Crozier began exhibiting symptoms before he was removed from the ship on Thursday, the New York Times reported on Sunday morning, citing two of Crozier’s close friends.

Navy Secretary Thomas Modly fired Crozier on Thursday, after a memo he wrote urging Navy leaders to get sailors off the ship faster in Guam due to a coronavirus outbreak leaked to the San Francisco Chronicle, Crozier’s hometown paper.

Modly said Crozier was not fired for raising concerns, but for emailing the memo over an unsecured and unclassified system and cc’ing more than 20 people, including some outside the chain of command, and for not bringing his concerns to his direct superior, who lived on the ship down the hallway from him.

Videos emerged on Friday of Crozier exiting the ship, and hundreds of crew members gathered together cheering, “Captain Crozier!”

Until the Times‘ report on Sunday, there was no indication that Crozier himself had tested positive for coronavirus, or was exhibiting symptoms himself.

It is not clear whether he had those symptoms at the time of his writing the memo, which was dated Monday, March 30. The memo leaked to the Chronicle the next day, Tuesday, March 31. Crozier was fired on Thursday, April 2.

“It is unclear when he was first tested for Covid-19 or when he received his results,” according to the Times.

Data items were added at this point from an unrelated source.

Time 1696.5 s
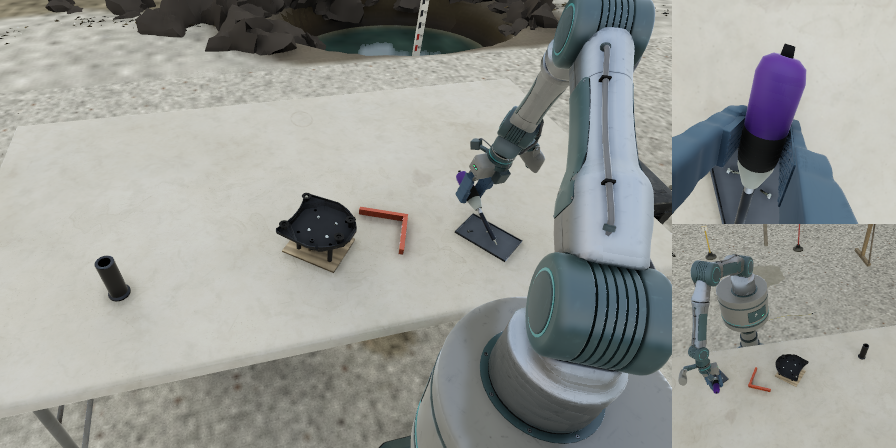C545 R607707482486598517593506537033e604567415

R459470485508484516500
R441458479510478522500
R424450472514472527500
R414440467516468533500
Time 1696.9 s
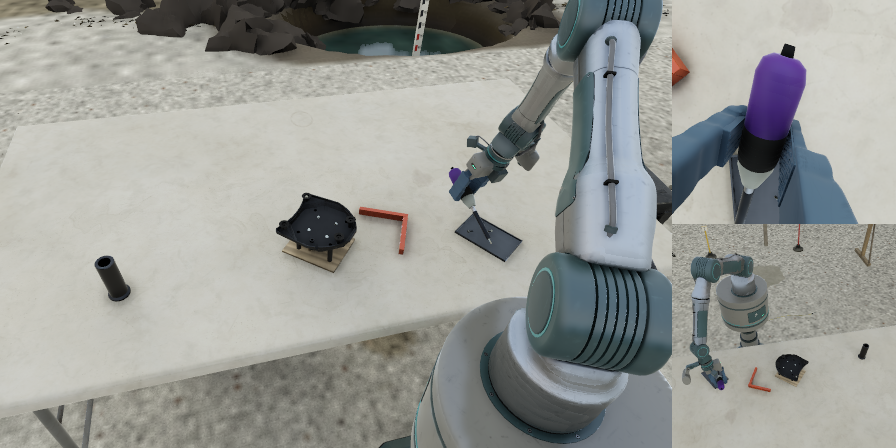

A Navy spokesman told the Times that Crozier has been reassigned to the headquarters of the Naval Air Forces Pacific command in San Diego, but that he must complete a quarantine period first in Guam.

Democrat leaders on the House Armed Services Committee criticized Crozier’s removal as an “overreaction,” although they conceded that he “clearly” went outside the chain of command and “did not handle the immense pressure appropriately.”

Joe Biden has called Crozier’s firing “close to criminal” and has blamed the “Trump admin” despite the decision being Modly’s own.

“I think he should have a commendation rather than be fired,” he said.

President Trump on Friday said he backed Modly’s decision, and said the ship should have never stopped on a port visit to Vietnam just several weeks ago.

Navy leaders have previously defended that decision, saying there were only 16 known cases of coronavirus further up north at the time.